Bitcoin Delivers Rare Q4 Breakdown As Seasonal Pattern Fails

Bitcoin ended 2025 with an outcome few historical models would have predicted.
The final quarter of the year closed down –22.62%, making it the second-worst fourth quarter on record. Only the deep bear-market collapse of 2018 produced a weaker Q4 result.
What makes the move striking is not just the size of the loss, but when it happened.
A Quarter That Usually Performs Best
Across Bitcoin’s history, Q4 has consistently been the strongest part of the calendar. Long-term data shows an average Q4 gain of +77.11% and a median return of +47.73%. In many cycles, year-end momentum either confirmed bull trends or staged meaningful recoveries after weak summers.

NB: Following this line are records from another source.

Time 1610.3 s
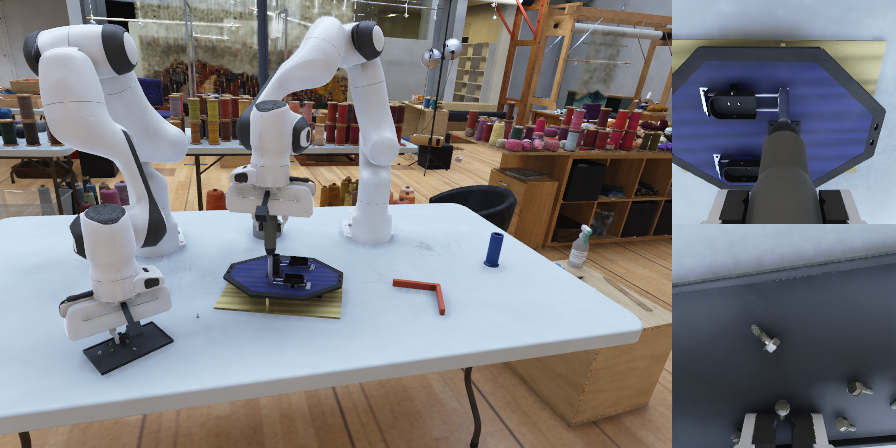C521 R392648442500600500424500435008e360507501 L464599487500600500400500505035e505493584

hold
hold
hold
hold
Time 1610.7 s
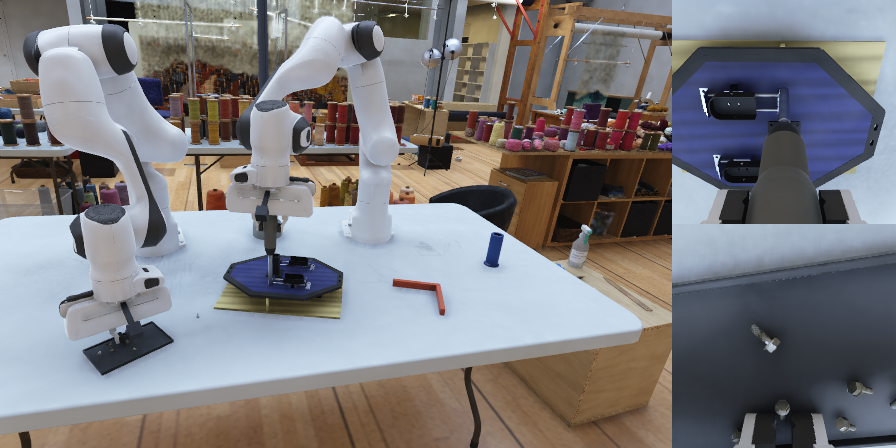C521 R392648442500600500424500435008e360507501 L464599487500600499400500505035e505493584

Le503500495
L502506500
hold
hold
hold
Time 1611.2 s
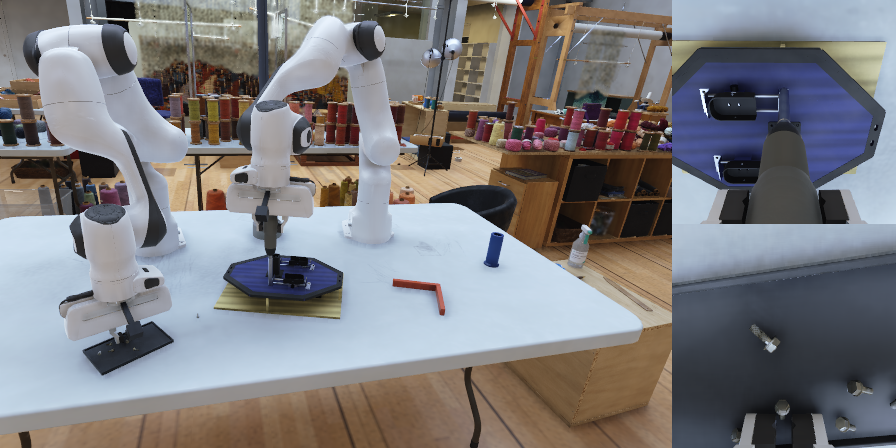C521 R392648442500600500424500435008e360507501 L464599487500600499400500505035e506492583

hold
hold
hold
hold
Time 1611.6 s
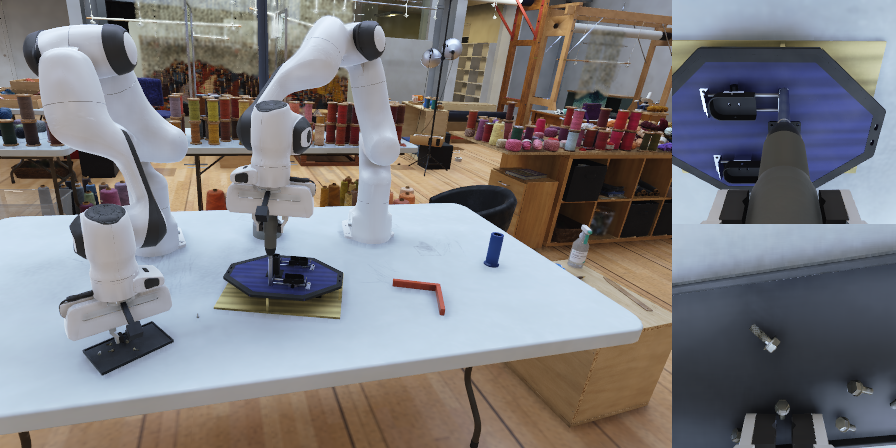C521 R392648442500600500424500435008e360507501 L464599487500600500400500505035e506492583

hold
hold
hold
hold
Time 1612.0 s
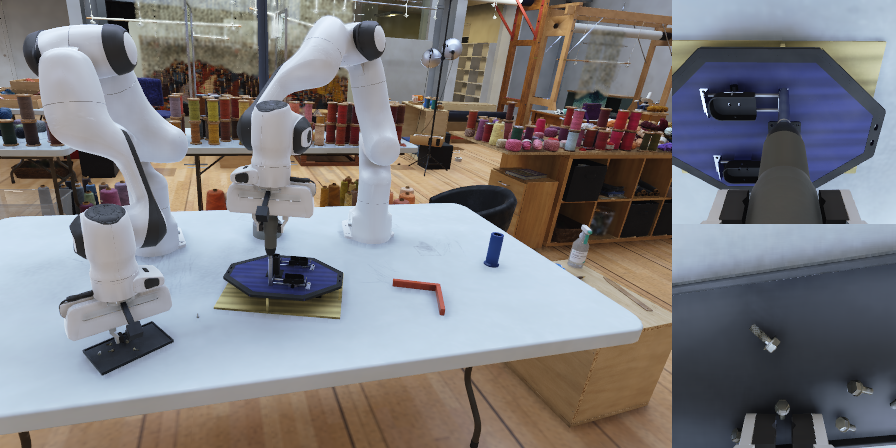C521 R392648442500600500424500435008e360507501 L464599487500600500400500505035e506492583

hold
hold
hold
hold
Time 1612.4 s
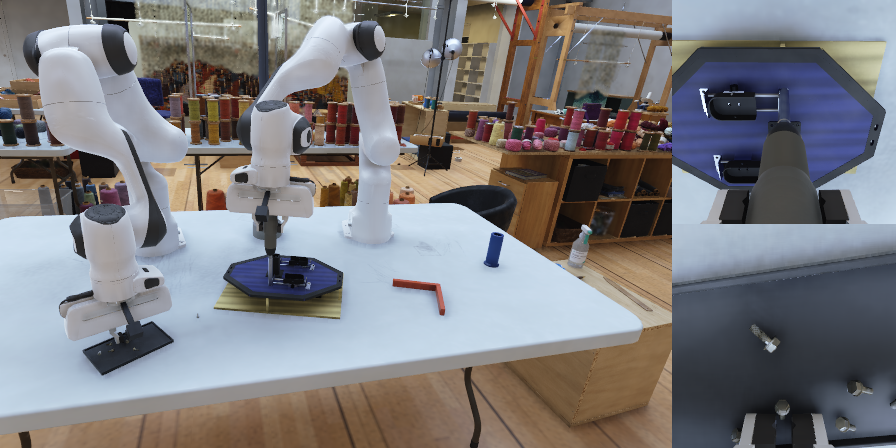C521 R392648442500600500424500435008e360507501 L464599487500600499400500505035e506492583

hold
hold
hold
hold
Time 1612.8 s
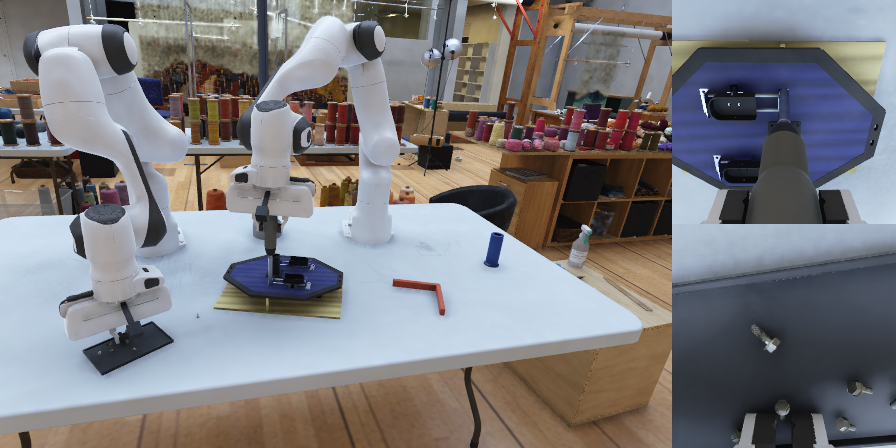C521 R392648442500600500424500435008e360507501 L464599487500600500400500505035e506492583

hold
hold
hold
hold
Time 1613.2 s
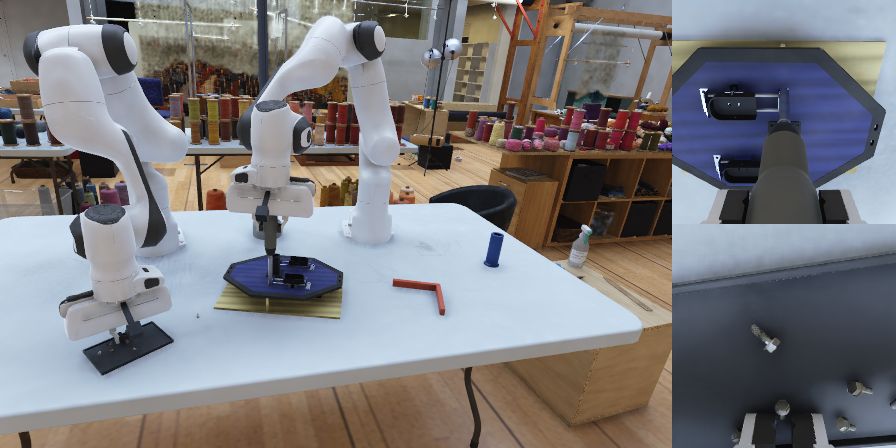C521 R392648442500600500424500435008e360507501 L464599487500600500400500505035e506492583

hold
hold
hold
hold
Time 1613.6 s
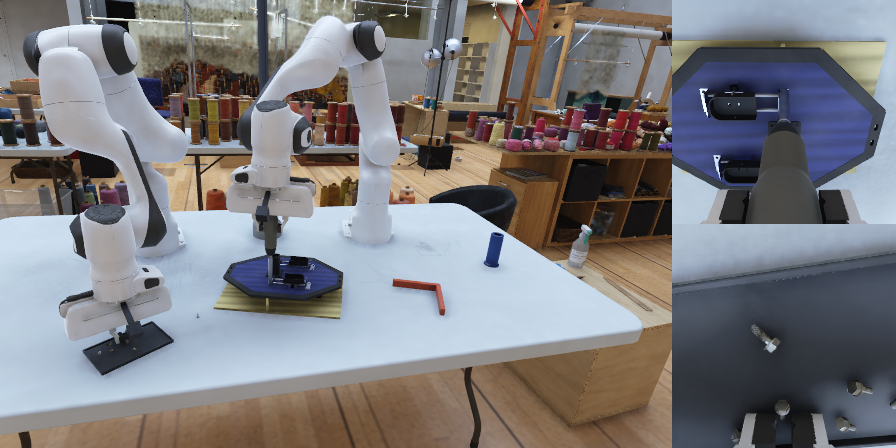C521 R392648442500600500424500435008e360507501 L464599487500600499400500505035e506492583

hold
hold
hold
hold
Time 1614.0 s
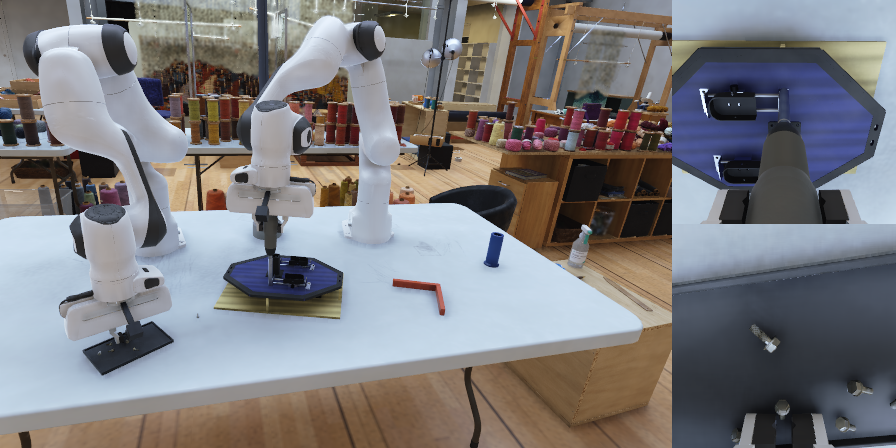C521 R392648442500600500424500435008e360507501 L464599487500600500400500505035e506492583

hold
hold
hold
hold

In 2025, that pattern completely failed. Instead of strength, the market delivered sustained downside pressure.

Why This Q4 Is An Outlier
Historical comparisons highlight just how unusual the result is. Past cycles frequently produced triple-digit Q4 rallies, including landmark years like 2017 and 2020. Even during choppy or bearish environments, Q4 often acted as a stabilizer.
A –22.62% close places 2025 among a very small group of exceptions, rather than part of any recurring trend.
The Damage Came Late
Looking at the year as a whole helps explain the shock:
- Q1: –11.82%
- Q2: +29.74%
- Q3: +6.31%
- Q4: –22.62%
Bitcoin spent much of the year recovering and building gains. Those advances were largely undone in the final quarter, concentrating losses into a period that historically does the opposite.
What The Numbers Really Say
The data does not explain catalysts or causes. What it does show clearly is structural rarity. Losses of this magnitude in Q4 are uncommon, and deviations from Bitcoin’s seasonal norms tend to stand out in hindsight.
By historical standards alone, Q4 2025 qualifies as an anomaly, reinforcing its position as one of the weakest year-end quarters Bitcoin has ever recorded.